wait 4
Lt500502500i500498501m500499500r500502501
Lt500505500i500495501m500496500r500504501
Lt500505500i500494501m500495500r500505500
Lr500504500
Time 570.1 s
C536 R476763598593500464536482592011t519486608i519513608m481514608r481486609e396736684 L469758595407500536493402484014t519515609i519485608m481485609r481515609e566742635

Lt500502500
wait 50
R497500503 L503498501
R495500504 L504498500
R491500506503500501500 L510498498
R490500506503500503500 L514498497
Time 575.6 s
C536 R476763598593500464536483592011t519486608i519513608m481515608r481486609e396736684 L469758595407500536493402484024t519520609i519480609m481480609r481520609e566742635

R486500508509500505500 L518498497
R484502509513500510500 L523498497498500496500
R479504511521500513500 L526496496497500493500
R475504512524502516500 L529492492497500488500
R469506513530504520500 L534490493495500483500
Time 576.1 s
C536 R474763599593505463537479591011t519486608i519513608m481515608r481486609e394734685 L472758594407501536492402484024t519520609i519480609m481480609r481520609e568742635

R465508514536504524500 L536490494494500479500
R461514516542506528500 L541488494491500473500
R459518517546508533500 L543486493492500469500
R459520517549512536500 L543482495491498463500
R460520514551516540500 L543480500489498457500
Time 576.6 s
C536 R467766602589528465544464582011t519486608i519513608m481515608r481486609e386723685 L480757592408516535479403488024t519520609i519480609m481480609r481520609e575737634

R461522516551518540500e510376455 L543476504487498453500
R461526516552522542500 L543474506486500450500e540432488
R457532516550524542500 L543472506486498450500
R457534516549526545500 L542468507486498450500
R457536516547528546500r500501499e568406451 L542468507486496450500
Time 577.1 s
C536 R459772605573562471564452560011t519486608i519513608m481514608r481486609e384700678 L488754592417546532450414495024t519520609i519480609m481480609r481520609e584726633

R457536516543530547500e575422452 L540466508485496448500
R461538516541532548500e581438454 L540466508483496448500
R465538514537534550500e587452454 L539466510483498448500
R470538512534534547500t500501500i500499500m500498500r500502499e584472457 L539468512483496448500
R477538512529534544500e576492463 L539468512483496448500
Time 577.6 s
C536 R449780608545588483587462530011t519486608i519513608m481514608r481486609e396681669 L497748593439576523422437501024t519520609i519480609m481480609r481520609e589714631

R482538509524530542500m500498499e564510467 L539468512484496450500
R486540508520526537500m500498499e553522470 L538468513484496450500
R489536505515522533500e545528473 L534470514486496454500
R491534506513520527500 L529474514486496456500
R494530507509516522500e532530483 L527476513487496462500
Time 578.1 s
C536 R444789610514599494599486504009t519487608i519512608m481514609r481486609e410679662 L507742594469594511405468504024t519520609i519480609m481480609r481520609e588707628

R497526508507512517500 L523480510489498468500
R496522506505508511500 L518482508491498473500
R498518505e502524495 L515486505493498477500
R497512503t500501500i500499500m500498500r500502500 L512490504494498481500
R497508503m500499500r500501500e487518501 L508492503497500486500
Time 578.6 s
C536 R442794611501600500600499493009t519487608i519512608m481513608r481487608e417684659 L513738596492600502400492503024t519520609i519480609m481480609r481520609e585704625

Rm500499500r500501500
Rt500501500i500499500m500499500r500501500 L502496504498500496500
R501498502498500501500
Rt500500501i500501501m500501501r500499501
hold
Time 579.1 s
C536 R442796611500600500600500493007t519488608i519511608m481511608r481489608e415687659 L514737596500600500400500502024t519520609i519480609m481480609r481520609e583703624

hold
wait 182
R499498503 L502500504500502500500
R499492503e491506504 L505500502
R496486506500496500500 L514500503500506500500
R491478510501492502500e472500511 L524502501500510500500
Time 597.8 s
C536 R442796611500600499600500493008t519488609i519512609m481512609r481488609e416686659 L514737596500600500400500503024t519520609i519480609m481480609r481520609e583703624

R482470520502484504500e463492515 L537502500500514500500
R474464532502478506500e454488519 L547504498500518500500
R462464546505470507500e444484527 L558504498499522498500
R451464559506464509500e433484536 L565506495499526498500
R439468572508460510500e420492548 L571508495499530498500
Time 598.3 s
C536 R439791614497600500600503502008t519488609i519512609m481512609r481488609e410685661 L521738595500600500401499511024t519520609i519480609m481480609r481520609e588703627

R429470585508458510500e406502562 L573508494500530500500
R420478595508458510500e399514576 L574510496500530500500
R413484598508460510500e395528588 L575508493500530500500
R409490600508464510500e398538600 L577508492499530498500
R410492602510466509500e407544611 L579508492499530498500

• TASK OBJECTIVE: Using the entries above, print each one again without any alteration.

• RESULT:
wait 4
Lt500502500i500498501m500499500r500502501
Lt500505500i500495501m500496500r500504501
Lt500505500i500494501m500495500r500505500
Lr500504500
Time 570.1 s
C536 R476763598593500464536482592011t519486608i519513608m481514608r481486609e396736684 L469758595407500536493402484014t519515609i519485608m481485609r481515609e566742635

Lt500502500
wait 50
R497500503 L503498501
R495500504 L504498500
R491500506503500501500 L510498498
R490500506503500503500 L514498497
Time 575.6 s
C536 R476763598593500464536483592011t519486608i519513608m481515608r481486609e396736684 L469758595407500536493402484024t519520609i519480609m481480609r481520609e566742635

R486500508509500505500 L518498497
R484502509513500510500 L523498497498500496500
R479504511521500513500 L526496496497500493500
R475504512524502516500 L529492492497500488500
R469506513530504520500 L534490493495500483500
Time 576.1 s
C536 R474763599593505463537479591011t519486608i519513608m481515608r481486609e394734685 L472758594407501536492402484024t519520609i519480609m481480609r481520609e568742635

R465508514536504524500 L536490494494500479500
R461514516542506528500 L541488494491500473500
R459518517546508533500 L543486493492500469500
R459520517549512536500 L543482495491498463500
R460520514551516540500 L543480500489498457500
Time 576.6 s
C536 R467766602589528465544464582011t519486608i519513608m481515608r481486609e386723685 L480757592408516535479403488024t519520609i519480609m481480609r481520609e575737634

R461522516551518540500e510376455 L543476504487498453500
R461526516552522542500 L543474506486500450500e540432488
R457532516550524542500 L543472506486498450500
R457534516549526545500 L542468507486498450500
R457536516547528546500r500501499e568406451 L542468507486496450500
Time 577.1 s
C536 R459772605573562471564452560011t519486608i519513608m481514608r481486609e384700678 L488754592417546532450414495024t519520609i519480609m481480609r481520609e584726633

R457536516543530547500e575422452 L540466508485496448500
R461538516541532548500e581438454 L540466508483496448500
R465538514537534550500e587452454 L539466510483498448500
R470538512534534547500t500501500i500499500m500498500r500502499e584472457 L539468512483496448500
R477538512529534544500e576492463 L539468512483496448500
Time 577.6 s
C536 R449780608545588483587462530011t519486608i519513608m481514608r481486609e396681669 L497748593439576523422437501024t519520609i519480609m481480609r481520609e589714631

R482538509524530542500m500498499e564510467 L539468512484496450500
R486540508520526537500m500498499e553522470 L538468513484496450500
R489536505515522533500e545528473 L534470514486496454500
R491534506513520527500 L529474514486496456500
R494530507509516522500e532530483 L527476513487496462500
Time 578.1 s
C536 R444789610514599494599486504009t519487608i519512608m481514609r481486609e410679662 L507742594469594511405468504024t519520609i519480609m481480609r481520609e588707628

R497526508507512517500 L523480510489498468500
R496522506505508511500 L518482508491498473500
R498518505e502524495 L515486505493498477500
R497512503t500501500i500499500m500498500r500502500 L512490504494498481500
R497508503m500499500r500501500e487518501 L508492503497500486500
Time 578.6 s
C536 R442794611501600500600499493009t519487608i519512608m481513608r481487608e417684659 L513738596492600502400492503024t519520609i519480609m481480609r481520609e585704625

Rm500499500r500501500
Rt500501500i500499500m500499500r500501500 L502496504498500496500
R501498502498500501500
Rt500500501i500501501m500501501r500499501
hold
Time 579.1 s
C536 R442796611500600500600500493007t519488608i519511608m481511608r481489608e415687659 L514737596500600500400500502024t519520609i519480609m481480609r481520609e583703624

hold
wait 182
R499498503 L502500504500502500500
R499492503e491506504 L505500502
R496486506500496500500 L514500503500506500500
R491478510501492502500e472500511 L524502501500510500500
Time 597.8 s
C536 R442796611500600499600500493008t519488609i519512609m481512609r481488609e416686659 L514737596500600500400500503024t519520609i519480609m481480609r481520609e583703624

R482470520502484504500e463492515 L537502500500514500500
R474464532502478506500e454488519 L547504498500518500500
R462464546505470507500e444484527 L558504498499522498500
R451464559506464509500e433484536 L565506495499526498500
R439468572508460510500e420492548 L571508495499530498500
Time 598.3 s
C536 R439791614497600500600503502008t519488609i519512609m481512609r481488609e410685661 L521738595500600500401499511024t519520609i519480609m481480609r481520609e588703627

R429470585508458510500e406502562 L573508494500530500500
R420478595508458510500e399514576 L574510496500530500500
R413484598508460510500e395528588 L575508493500530500500
R409490600508464510500e398538600 L577508492499530498500
R410492602510466509500e407544611 L579508492499530498500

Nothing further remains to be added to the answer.